Perhaps, more important, such a strategy provides a golden opportunity for agricultural development to take its rightful place in the generation of economic growth alongside our vital tourism industries.

But if agriculture is to be given such prominence, the way forward for this crucial sector has to be based on several strategic initiatives that involve: (a) Targeting high value-added niche markets for high-quality fresh fruits and vegetables, spices and herbs (b) Strategic alliances with regional and extra-regional partners who can offer appropriate modern technology (machinery, planting, nurturing, reaping and packaging techniques) which can quickly raise labour productivity and hence farmers’ incomes and agricultural workers’ wages; access to distribution networks of niche markets; agro-processing of food products of high quality and value; industrial-processing of agricultural output manufactured into cosmetics, toiletries, medicines, supplements, as well as products used in industries for other purposes; and developing inter-sectoral linkages between agriculture and tourism, in particular.

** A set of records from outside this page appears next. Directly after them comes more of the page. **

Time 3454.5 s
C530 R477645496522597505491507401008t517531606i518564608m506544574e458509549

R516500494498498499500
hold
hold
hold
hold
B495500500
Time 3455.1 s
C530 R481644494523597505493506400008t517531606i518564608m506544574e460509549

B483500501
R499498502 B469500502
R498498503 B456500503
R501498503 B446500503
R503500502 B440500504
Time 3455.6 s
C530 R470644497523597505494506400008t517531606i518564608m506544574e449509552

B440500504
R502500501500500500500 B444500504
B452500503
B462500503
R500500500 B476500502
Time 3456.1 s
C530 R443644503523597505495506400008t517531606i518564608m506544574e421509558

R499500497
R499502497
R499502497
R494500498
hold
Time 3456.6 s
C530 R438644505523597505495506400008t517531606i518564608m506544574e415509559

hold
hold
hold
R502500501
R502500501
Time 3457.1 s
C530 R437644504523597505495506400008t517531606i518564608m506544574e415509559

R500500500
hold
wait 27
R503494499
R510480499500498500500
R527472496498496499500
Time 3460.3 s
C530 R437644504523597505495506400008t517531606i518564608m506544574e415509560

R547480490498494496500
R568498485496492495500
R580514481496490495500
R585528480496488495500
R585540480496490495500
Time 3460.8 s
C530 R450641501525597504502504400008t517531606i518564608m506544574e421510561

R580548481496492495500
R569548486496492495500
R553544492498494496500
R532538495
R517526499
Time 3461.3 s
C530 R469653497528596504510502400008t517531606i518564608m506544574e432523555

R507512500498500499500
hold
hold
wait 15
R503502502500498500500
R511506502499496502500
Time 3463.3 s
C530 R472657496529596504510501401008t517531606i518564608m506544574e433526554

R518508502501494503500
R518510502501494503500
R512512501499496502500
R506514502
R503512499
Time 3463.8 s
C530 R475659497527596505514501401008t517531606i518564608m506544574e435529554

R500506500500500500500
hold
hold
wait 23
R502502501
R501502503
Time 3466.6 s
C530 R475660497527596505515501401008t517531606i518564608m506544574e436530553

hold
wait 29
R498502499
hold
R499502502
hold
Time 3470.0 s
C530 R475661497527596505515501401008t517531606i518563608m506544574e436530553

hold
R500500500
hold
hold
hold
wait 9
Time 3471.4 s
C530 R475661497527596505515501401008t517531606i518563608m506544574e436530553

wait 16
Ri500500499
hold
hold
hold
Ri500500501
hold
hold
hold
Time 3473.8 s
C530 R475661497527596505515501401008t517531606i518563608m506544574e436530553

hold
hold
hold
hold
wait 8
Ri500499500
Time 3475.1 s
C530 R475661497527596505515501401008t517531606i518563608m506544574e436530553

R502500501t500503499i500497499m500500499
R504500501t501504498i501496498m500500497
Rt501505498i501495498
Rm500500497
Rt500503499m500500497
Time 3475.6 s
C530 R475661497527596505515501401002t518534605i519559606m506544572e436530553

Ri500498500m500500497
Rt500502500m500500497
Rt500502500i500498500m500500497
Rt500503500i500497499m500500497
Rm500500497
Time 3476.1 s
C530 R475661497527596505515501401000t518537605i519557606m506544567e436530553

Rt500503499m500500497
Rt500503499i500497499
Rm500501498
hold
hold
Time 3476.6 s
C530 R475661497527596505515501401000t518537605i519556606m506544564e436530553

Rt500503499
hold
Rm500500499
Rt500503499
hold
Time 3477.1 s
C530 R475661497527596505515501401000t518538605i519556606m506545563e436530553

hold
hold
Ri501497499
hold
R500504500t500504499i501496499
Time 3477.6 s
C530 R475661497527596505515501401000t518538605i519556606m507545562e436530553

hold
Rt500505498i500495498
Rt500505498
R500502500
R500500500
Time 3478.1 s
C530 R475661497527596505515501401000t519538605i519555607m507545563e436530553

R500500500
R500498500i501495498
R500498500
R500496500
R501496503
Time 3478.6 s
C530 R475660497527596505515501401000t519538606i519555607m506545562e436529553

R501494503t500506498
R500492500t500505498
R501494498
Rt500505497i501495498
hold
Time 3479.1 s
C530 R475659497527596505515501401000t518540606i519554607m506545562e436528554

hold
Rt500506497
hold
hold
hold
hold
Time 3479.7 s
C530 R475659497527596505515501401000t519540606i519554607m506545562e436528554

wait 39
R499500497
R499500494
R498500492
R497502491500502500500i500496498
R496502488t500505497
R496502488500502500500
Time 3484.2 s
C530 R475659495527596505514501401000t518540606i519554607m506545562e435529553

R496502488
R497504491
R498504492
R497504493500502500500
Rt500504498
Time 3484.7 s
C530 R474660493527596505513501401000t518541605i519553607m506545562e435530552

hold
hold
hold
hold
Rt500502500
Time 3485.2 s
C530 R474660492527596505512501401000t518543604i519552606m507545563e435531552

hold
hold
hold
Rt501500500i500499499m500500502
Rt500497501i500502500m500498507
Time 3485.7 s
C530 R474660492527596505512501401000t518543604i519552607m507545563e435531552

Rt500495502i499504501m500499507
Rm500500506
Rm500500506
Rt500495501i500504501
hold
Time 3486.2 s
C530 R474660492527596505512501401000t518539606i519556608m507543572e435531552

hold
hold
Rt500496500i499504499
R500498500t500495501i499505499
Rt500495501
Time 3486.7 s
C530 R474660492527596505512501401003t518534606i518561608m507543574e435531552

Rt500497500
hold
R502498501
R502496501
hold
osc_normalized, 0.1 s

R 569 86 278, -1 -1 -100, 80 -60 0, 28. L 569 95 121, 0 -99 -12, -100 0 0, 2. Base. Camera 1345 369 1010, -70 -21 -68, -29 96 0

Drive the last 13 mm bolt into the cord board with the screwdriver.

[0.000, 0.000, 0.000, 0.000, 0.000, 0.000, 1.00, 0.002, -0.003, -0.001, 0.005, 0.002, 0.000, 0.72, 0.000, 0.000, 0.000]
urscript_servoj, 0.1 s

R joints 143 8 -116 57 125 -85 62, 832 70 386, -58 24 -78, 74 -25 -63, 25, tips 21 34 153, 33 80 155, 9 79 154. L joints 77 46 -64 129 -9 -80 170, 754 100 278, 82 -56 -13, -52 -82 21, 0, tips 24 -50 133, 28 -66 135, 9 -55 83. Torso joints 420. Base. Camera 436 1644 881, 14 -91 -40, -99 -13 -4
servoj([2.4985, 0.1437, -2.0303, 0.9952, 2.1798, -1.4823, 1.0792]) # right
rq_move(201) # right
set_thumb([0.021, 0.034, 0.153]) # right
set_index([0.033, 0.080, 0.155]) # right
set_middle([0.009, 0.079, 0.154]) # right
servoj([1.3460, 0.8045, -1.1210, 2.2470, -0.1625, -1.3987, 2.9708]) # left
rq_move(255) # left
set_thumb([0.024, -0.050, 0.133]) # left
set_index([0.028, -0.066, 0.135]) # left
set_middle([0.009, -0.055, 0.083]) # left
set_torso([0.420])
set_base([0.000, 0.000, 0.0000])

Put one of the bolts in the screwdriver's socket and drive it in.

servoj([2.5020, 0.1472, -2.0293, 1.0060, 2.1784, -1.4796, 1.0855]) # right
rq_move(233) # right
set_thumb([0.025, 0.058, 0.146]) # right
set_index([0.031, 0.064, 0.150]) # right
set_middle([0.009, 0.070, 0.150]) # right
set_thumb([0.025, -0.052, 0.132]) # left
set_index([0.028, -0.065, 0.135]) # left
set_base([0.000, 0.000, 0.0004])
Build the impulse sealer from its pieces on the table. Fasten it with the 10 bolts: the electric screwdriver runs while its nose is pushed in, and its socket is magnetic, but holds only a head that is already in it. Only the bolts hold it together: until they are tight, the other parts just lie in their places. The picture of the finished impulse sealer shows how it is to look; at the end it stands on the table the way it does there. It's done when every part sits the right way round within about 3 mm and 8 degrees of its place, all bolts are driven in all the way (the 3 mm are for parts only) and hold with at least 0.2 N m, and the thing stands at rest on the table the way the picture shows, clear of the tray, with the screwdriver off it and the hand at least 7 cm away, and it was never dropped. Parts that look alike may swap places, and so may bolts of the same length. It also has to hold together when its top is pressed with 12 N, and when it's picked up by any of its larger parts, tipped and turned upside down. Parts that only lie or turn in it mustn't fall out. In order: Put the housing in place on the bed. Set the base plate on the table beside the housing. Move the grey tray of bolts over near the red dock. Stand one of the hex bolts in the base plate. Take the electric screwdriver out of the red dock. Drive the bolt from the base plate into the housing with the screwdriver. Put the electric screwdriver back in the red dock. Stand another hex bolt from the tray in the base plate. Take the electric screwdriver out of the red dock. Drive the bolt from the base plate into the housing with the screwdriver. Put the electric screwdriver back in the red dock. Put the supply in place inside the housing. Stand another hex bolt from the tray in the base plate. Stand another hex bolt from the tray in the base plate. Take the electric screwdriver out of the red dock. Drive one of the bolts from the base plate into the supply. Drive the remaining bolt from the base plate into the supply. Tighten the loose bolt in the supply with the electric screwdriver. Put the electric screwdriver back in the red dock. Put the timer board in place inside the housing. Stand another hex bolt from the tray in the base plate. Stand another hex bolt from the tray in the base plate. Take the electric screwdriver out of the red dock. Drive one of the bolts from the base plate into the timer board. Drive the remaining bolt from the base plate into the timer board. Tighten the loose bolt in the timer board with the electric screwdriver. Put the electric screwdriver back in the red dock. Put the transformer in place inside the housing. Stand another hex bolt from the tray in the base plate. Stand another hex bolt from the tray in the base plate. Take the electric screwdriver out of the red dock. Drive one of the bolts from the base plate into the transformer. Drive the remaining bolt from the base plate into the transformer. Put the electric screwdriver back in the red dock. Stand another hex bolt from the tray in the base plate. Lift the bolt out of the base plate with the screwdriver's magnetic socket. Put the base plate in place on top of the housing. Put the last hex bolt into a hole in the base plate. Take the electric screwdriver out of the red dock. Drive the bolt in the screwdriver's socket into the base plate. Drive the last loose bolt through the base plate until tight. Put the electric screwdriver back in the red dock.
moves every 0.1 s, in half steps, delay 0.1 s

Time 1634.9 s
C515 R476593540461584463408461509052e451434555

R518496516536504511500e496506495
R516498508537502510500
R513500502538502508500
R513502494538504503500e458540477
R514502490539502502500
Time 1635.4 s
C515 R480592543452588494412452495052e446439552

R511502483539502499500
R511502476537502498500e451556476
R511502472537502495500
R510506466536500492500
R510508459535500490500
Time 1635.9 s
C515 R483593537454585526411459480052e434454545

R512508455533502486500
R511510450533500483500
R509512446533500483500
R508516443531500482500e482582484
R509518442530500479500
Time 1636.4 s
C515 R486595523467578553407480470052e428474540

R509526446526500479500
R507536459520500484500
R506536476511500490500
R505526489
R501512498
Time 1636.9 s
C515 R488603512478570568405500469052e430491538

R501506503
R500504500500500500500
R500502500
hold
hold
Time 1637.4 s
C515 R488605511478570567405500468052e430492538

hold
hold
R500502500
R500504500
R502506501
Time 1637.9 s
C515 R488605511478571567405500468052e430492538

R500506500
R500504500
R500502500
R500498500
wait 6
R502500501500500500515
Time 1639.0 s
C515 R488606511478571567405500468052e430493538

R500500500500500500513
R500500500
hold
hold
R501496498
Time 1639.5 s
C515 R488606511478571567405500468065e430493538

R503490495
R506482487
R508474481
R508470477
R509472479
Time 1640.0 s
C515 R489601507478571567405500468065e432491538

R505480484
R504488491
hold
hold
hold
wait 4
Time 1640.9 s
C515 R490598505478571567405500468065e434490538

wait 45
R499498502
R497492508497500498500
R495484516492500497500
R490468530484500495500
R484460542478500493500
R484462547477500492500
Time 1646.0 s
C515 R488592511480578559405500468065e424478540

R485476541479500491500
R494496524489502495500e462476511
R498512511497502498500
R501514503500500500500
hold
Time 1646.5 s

The goal in all of this is to systematically move agriculture up the “food chain” so as to reap most of the benefits which others now take for themselves, from commodities that our countries grow. An example of this is the astonishing range of high-value products manufactured worldwide from things such as cocoa, nutmegs and mace, all of which we produce right here in the Caribbean.

What needs to be appreciated is that food will become more expensive and, even in some instances, scarce given, for example, the growth in world population.

Taking a systematic and scientific approach to agriculture rather than putting all the countries’ eggs in the tourism basket will be both a good food-security policy as well as a strategy for achieving full employment, earning more foreign exchange, saving additional foreign exchange, and, arguably, more important, boosting rural incomes and rural development, both of which can lead generally to enhancing national income along with its equitable distribution countrywide.